These projects are supported by different companies throughout the Netherlands. This specific part of the Lunar Zebro project was greatly supported by Verum [2].

The current workhorse of the ZEs-Benige RObot (Zebro) Project, is a Zebro called DeciZebro [3]. It is roughly the size of an A4 sheet of paper. The TU Delft has started this project as it is determined to bring the Zebro concept to the surface of our moon. Lunar Zebro builds on the legacy of DeciZebro.

To maximise the probability of a mission success, this project uses Dezyne to develop the Locomotion Sub-System (LSS) software of Lunar Zebro. The LSS software is designed, verified, simulated and integrated into native code, all with the help of Dezyne.

Application

The Moon is a very harsh environment to be in. There are many mechanical challenges regarding temperature, vacuum and Lunar Regolith. But software also faces many challenges. This is due to different kinds of radiation that are present in space. Our Earth has a magnetic shield that protects us from most of this radiation, but the Moon does not.

The effects of radiation are seen in software in roughly two ways. First there are Single Event Effects (SEE). These are, for example, noticeable as bitflips [4] or false readings from sensors. Next to SEE there are Total Ionising Dose (TID) effects. These effects are degradation or even complete destruction of components. Degradation of components can influence sensor measurements over time.

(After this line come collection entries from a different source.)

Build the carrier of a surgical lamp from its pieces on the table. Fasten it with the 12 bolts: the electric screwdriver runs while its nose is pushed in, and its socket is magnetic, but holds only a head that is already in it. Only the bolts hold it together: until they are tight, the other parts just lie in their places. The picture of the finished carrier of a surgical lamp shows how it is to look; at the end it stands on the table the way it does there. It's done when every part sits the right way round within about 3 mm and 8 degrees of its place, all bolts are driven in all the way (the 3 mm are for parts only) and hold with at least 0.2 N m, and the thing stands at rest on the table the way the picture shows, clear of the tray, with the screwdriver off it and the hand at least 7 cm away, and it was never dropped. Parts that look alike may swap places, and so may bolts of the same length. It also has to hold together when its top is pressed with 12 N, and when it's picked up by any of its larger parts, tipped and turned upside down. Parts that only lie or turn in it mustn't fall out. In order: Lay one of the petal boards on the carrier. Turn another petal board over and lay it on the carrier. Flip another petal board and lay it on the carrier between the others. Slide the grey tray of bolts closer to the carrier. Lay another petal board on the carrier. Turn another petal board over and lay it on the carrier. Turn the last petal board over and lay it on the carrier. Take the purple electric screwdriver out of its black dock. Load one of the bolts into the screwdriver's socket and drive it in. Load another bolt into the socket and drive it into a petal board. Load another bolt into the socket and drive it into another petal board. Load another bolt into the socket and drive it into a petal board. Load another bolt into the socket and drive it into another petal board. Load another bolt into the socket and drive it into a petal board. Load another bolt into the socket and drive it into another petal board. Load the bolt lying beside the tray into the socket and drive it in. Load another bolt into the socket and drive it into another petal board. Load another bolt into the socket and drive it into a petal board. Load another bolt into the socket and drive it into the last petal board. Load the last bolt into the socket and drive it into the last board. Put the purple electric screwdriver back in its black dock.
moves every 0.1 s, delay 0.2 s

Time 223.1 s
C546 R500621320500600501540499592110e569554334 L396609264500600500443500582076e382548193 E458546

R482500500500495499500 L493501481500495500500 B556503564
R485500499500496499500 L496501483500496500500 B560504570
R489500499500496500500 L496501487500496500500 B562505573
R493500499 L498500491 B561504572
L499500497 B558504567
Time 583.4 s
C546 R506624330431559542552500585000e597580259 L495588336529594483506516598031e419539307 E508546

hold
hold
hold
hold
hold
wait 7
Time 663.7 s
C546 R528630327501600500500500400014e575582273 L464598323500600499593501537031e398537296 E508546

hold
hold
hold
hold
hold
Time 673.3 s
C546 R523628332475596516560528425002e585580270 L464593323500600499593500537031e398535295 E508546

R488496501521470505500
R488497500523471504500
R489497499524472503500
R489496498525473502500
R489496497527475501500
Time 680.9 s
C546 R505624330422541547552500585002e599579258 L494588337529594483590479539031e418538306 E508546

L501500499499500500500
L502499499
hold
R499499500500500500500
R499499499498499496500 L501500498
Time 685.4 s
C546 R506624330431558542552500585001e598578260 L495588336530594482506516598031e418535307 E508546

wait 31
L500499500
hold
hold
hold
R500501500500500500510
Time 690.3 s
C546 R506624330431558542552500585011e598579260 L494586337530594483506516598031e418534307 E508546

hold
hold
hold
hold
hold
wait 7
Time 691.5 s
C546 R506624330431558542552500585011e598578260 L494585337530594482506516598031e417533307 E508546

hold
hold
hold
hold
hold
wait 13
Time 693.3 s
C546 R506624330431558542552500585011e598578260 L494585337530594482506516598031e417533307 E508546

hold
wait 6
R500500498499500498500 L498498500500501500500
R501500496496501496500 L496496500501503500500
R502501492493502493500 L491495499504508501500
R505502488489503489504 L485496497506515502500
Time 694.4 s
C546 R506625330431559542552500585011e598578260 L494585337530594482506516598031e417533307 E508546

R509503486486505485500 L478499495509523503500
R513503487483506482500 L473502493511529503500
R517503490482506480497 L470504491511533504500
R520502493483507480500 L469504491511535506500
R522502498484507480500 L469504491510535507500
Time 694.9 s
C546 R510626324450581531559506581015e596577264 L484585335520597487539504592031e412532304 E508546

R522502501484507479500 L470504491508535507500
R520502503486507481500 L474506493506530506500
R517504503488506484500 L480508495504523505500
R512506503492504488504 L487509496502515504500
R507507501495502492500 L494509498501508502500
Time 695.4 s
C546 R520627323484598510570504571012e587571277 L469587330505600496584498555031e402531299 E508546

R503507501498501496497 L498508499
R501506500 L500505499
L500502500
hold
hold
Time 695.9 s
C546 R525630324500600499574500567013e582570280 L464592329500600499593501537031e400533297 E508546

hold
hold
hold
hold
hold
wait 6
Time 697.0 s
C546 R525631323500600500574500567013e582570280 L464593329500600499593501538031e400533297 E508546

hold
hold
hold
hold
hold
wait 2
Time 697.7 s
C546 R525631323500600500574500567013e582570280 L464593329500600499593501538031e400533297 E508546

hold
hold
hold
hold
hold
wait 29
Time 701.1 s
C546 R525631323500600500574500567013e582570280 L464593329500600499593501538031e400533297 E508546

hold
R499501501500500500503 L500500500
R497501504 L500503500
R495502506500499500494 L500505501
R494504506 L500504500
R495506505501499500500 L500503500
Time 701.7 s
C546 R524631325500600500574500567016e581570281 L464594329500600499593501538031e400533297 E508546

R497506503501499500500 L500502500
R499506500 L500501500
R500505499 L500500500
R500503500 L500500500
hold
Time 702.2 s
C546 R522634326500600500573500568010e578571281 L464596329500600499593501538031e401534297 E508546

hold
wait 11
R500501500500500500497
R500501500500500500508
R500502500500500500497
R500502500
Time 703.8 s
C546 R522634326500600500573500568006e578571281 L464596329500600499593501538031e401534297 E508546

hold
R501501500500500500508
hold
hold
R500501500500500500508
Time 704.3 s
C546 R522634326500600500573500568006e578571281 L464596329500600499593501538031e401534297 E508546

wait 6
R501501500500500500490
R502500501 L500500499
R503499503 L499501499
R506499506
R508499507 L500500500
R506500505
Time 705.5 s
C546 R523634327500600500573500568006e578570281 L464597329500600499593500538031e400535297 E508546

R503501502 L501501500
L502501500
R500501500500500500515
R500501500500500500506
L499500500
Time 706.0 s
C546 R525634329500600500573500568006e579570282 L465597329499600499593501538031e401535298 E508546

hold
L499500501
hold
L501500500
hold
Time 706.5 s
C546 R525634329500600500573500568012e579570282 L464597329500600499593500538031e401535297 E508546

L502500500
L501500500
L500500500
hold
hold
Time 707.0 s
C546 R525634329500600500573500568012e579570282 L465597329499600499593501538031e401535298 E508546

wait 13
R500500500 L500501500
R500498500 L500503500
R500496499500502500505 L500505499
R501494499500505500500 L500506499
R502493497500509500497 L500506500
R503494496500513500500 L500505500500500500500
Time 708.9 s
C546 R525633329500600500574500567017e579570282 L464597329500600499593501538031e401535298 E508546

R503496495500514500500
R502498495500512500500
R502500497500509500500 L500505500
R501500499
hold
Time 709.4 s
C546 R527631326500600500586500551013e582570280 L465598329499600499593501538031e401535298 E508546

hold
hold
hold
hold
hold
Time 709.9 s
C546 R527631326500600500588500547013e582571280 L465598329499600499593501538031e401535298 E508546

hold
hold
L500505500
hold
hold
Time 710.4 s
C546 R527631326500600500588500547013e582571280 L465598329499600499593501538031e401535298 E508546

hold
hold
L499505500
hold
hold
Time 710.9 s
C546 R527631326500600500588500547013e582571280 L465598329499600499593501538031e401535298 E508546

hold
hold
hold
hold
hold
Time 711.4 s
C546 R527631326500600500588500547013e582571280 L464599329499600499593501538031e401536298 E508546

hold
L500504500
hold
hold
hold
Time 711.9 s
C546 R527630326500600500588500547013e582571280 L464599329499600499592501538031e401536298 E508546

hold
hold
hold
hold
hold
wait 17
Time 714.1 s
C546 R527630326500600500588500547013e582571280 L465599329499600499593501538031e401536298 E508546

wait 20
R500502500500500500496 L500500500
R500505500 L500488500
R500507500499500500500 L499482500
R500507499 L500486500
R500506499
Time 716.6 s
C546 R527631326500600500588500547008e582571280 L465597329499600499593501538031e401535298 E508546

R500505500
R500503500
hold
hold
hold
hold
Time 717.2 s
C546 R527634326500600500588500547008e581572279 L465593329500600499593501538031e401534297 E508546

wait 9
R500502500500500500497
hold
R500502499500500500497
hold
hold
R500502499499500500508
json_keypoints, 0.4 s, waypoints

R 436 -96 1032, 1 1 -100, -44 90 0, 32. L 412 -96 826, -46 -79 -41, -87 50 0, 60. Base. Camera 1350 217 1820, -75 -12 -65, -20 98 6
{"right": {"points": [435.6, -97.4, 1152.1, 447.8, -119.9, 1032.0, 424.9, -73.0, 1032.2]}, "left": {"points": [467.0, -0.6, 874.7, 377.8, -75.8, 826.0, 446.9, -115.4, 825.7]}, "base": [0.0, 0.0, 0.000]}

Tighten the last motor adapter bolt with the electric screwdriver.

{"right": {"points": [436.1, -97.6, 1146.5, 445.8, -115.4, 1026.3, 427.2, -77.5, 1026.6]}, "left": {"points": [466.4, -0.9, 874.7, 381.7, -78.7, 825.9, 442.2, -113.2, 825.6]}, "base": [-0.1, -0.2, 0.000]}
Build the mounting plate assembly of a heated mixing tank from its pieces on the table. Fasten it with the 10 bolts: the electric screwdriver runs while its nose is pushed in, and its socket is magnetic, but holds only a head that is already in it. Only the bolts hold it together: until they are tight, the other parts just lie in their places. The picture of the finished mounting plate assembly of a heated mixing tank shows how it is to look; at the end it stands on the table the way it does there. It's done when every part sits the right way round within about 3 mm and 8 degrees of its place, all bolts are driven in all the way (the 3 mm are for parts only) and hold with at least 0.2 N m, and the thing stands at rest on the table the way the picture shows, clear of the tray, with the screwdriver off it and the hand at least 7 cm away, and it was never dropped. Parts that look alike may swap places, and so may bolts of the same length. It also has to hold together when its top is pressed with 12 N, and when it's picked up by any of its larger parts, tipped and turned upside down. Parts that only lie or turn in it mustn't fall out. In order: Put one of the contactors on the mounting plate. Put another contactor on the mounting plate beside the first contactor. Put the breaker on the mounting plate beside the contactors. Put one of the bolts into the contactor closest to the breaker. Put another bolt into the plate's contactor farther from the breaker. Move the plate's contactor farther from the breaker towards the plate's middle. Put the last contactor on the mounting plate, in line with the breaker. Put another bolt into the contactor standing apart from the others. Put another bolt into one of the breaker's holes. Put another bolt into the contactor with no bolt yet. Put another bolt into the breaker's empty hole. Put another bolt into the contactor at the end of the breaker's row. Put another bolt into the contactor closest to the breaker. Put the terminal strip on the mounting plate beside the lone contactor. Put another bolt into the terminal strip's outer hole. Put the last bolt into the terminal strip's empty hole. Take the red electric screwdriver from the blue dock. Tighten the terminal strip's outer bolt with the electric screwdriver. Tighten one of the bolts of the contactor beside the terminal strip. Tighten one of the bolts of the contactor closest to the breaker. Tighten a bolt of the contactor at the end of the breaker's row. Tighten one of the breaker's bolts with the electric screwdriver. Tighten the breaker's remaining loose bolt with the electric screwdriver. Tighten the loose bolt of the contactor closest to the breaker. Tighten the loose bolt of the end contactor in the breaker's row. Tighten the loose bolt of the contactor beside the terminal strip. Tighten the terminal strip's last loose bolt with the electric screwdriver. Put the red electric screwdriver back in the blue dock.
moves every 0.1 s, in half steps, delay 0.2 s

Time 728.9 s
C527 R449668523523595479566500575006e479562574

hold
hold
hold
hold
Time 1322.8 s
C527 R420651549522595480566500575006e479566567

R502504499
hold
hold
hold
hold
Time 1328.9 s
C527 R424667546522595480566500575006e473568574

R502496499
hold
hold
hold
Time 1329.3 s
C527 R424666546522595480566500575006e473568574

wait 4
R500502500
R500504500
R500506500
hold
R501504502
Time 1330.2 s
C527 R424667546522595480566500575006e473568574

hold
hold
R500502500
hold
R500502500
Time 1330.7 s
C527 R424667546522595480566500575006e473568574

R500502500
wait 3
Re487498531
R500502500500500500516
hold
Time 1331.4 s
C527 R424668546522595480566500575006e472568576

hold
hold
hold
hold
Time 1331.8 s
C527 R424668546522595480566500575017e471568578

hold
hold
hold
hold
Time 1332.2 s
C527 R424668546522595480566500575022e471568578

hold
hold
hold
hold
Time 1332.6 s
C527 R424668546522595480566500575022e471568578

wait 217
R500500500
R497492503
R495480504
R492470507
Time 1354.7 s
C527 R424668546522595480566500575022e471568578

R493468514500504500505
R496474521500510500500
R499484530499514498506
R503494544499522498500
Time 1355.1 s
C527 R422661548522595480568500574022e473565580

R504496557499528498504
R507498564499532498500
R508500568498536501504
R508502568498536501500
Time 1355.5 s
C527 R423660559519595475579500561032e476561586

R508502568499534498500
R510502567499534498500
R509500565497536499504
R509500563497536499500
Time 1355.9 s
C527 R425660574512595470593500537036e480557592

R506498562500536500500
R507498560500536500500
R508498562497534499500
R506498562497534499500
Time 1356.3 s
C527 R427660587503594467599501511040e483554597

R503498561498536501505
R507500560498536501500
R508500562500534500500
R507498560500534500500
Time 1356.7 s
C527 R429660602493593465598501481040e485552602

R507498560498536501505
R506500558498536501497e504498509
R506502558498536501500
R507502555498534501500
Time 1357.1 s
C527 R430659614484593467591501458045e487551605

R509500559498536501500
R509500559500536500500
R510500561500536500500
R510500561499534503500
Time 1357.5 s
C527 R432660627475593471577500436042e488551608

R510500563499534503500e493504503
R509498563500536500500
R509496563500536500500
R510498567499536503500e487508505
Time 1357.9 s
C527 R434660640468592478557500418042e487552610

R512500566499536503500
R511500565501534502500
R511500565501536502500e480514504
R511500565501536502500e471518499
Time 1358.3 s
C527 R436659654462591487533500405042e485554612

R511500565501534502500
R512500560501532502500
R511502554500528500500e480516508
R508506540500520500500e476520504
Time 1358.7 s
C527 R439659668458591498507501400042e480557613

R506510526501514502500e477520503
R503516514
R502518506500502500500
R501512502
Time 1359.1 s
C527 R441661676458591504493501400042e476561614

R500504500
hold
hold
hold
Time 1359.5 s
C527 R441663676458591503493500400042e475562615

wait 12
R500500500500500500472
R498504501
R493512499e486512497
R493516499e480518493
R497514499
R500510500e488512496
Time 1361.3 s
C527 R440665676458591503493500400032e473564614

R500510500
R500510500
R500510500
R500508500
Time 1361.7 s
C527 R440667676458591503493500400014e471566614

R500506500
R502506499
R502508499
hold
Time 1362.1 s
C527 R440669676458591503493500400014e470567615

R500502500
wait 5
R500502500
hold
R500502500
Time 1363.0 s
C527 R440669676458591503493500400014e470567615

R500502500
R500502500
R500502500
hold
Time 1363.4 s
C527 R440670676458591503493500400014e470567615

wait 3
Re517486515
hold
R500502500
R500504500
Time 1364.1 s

In short, a lot of unpredictable behaviour will occur in the system, while we expect the system to function predictable. Dezyne adds to this predictability as all events that trigger state machine changes are checked. Additionally, the system will never end up in an undefined state as Dezyne does not allow this.

Architecture

The Locomotion Sub-System (LSS) of Lunar Zebro consists of a Locomotion Controller (LC) and six leg modules. The leg modules consist of a Brushless Direct Current (BLDC) motor and smart motor driver. This motor driver controls the motion of each motor and monitors current consumption and temperature. The motor drivers are developed by hand. The LC is developed with Dezyne. The result is shown below.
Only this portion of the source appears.